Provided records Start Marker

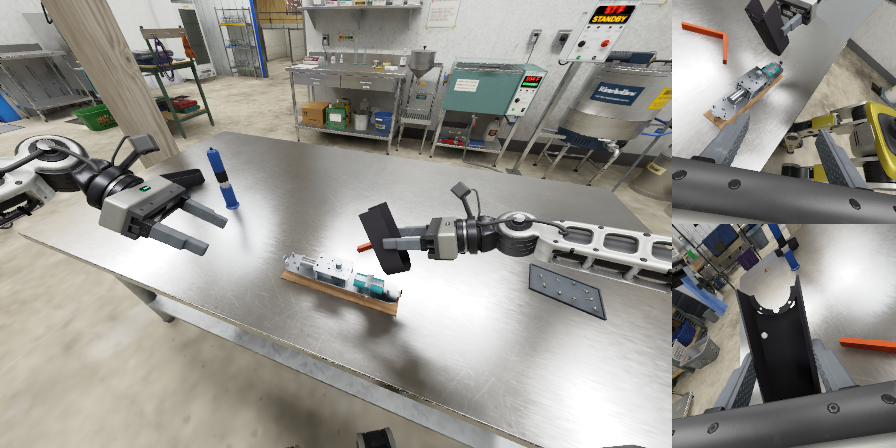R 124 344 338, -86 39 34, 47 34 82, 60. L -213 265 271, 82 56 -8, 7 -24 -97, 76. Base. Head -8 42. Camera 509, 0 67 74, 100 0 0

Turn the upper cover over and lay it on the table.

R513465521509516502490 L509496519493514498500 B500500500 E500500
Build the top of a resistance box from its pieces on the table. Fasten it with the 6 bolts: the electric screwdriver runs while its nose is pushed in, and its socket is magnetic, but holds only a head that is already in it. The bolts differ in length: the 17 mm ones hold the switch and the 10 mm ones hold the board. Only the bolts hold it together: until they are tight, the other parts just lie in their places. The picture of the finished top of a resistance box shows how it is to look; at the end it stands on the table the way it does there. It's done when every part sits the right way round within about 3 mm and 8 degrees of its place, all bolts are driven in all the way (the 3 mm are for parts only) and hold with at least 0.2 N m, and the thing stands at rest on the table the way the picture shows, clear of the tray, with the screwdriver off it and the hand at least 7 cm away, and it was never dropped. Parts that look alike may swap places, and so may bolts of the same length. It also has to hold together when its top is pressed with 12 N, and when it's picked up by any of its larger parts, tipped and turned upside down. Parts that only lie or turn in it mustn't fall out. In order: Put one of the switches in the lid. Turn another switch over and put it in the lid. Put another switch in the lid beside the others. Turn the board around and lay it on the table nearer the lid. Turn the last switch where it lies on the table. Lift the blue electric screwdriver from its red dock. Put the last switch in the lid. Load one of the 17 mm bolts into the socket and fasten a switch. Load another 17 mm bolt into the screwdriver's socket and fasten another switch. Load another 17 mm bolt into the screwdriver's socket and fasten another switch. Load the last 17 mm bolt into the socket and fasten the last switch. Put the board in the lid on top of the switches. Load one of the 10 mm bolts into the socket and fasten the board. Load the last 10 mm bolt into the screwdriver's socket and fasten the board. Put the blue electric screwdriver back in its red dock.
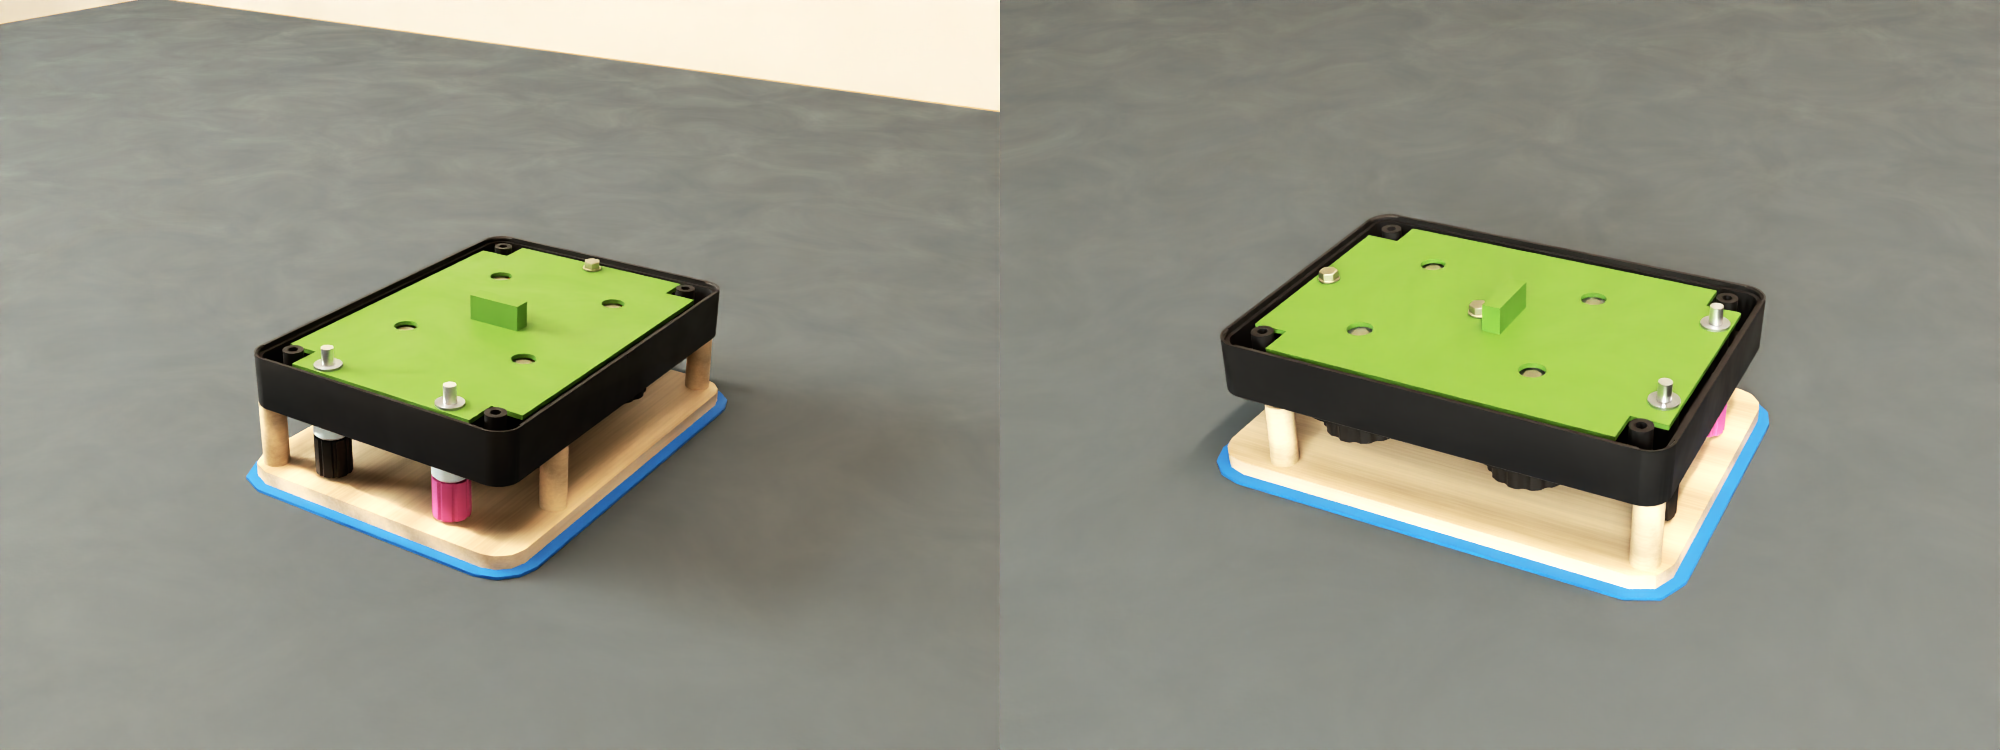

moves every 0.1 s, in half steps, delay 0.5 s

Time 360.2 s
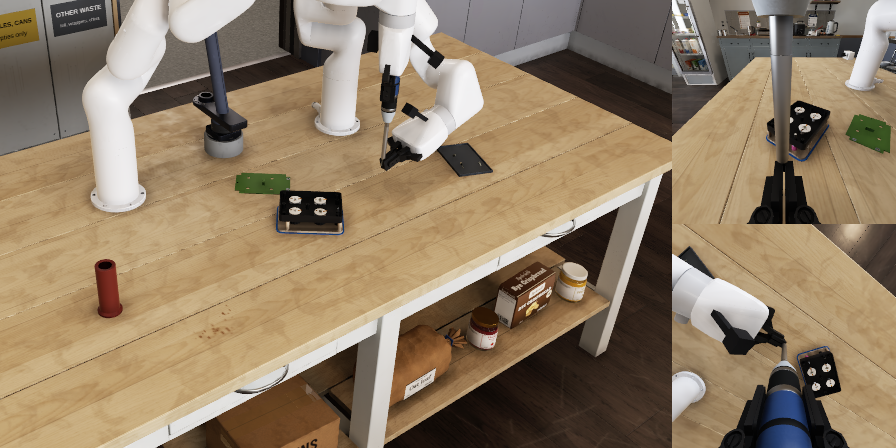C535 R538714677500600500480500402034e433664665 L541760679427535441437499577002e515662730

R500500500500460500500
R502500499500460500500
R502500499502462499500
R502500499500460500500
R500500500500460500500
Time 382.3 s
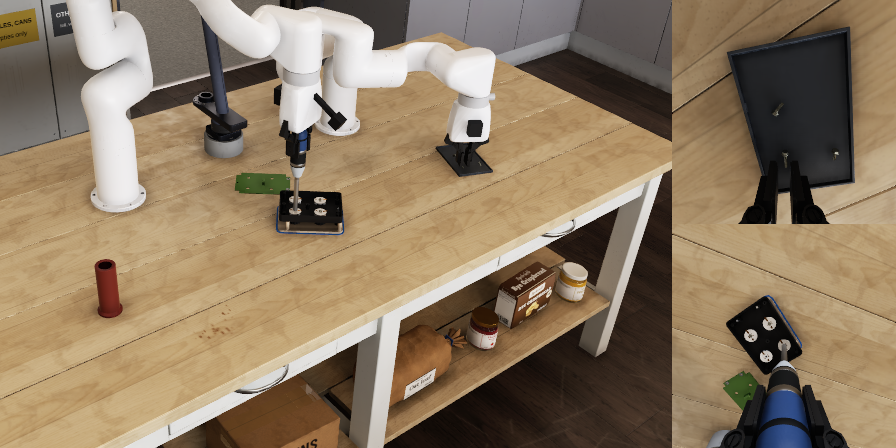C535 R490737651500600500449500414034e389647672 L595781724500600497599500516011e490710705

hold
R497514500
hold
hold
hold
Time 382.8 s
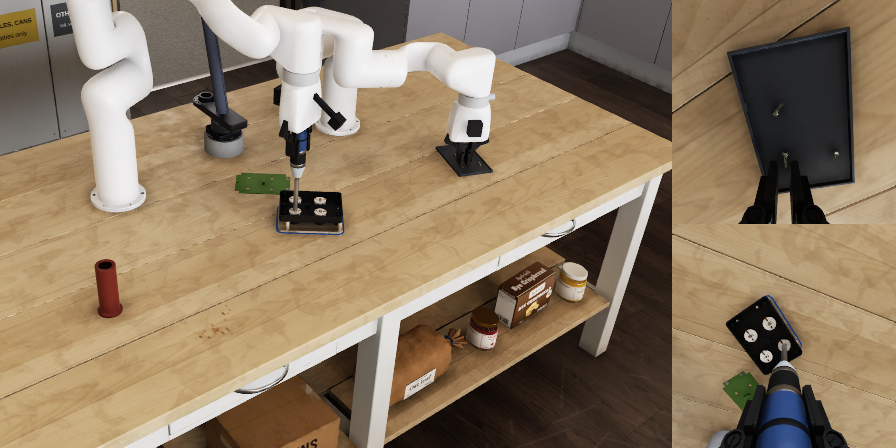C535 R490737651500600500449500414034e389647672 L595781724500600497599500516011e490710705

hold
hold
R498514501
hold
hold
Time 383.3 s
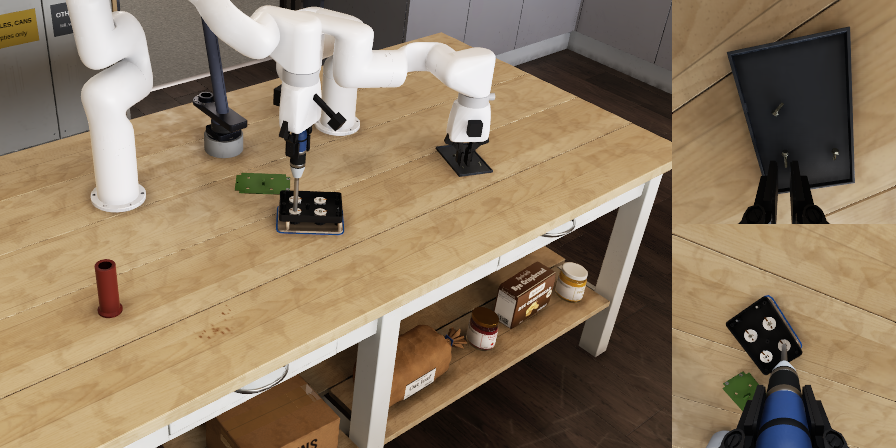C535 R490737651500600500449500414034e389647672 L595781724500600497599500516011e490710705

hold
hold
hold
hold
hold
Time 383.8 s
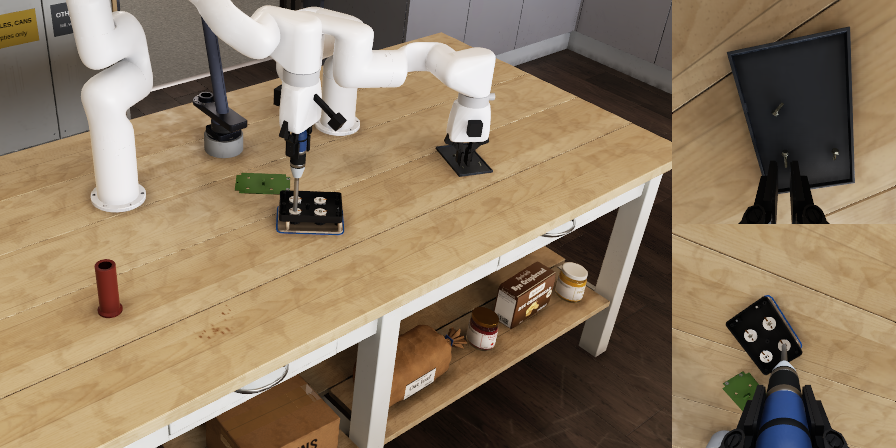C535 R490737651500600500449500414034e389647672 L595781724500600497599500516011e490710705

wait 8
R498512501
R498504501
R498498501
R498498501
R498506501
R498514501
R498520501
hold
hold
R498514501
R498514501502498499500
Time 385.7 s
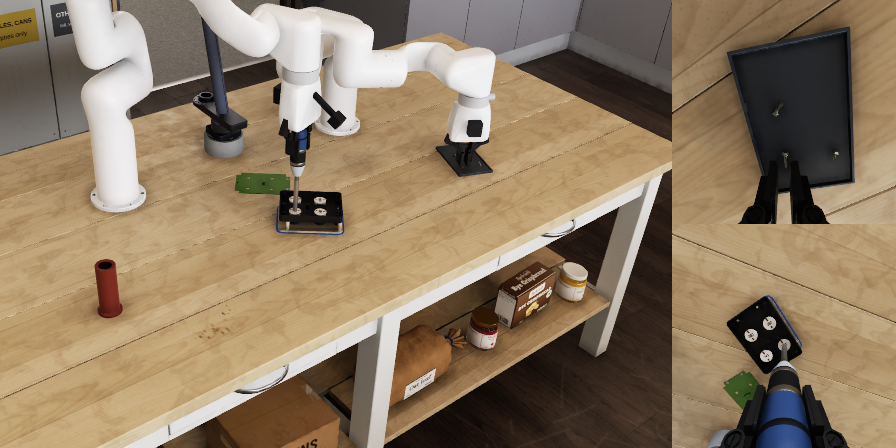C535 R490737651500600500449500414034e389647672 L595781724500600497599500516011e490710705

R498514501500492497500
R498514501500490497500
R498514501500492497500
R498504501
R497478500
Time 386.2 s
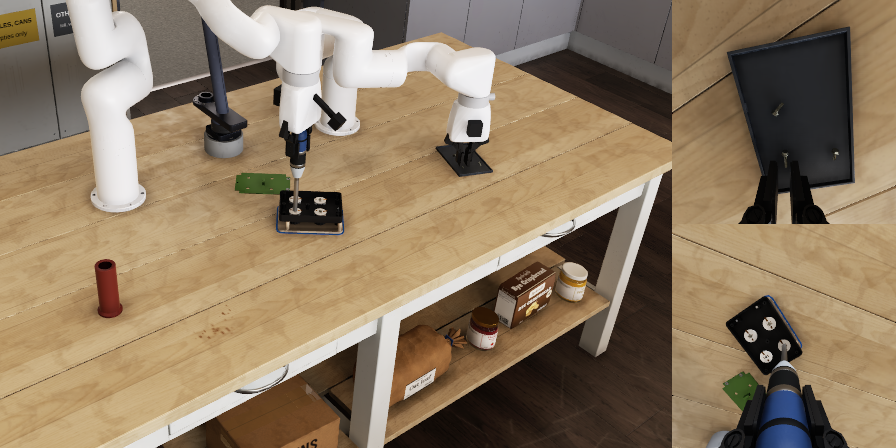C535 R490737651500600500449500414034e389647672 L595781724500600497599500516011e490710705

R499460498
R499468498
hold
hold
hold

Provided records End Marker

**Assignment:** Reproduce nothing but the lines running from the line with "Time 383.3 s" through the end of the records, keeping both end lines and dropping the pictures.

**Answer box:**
Time 383.3 s
C535 R490737651500600500449500414034e389647672 L595781724500600497599500516011e490710705

hold
hold
hold
hold
hold
Time 383.8 s
C535 R490737651500600500449500414034e389647672 L595781724500600497599500516011e490710705

wait 8
R498512501
R498504501
R498498501
R498498501
R498506501
R498514501
R498520501
hold
hold
R498514501
R498514501502498499500
Time 385.7 s
C535 R490737651500600500449500414034e389647672 L595781724500600497599500516011e490710705

R498514501500492497500
R498514501500490497500
R498514501500492497500
R498504501
R497478500
Time 386.2 s
C535 R490737651500600500449500414034e389647672 L595781724500600497599500516011e490710705

R499460498
R499468498
hold
hold
hold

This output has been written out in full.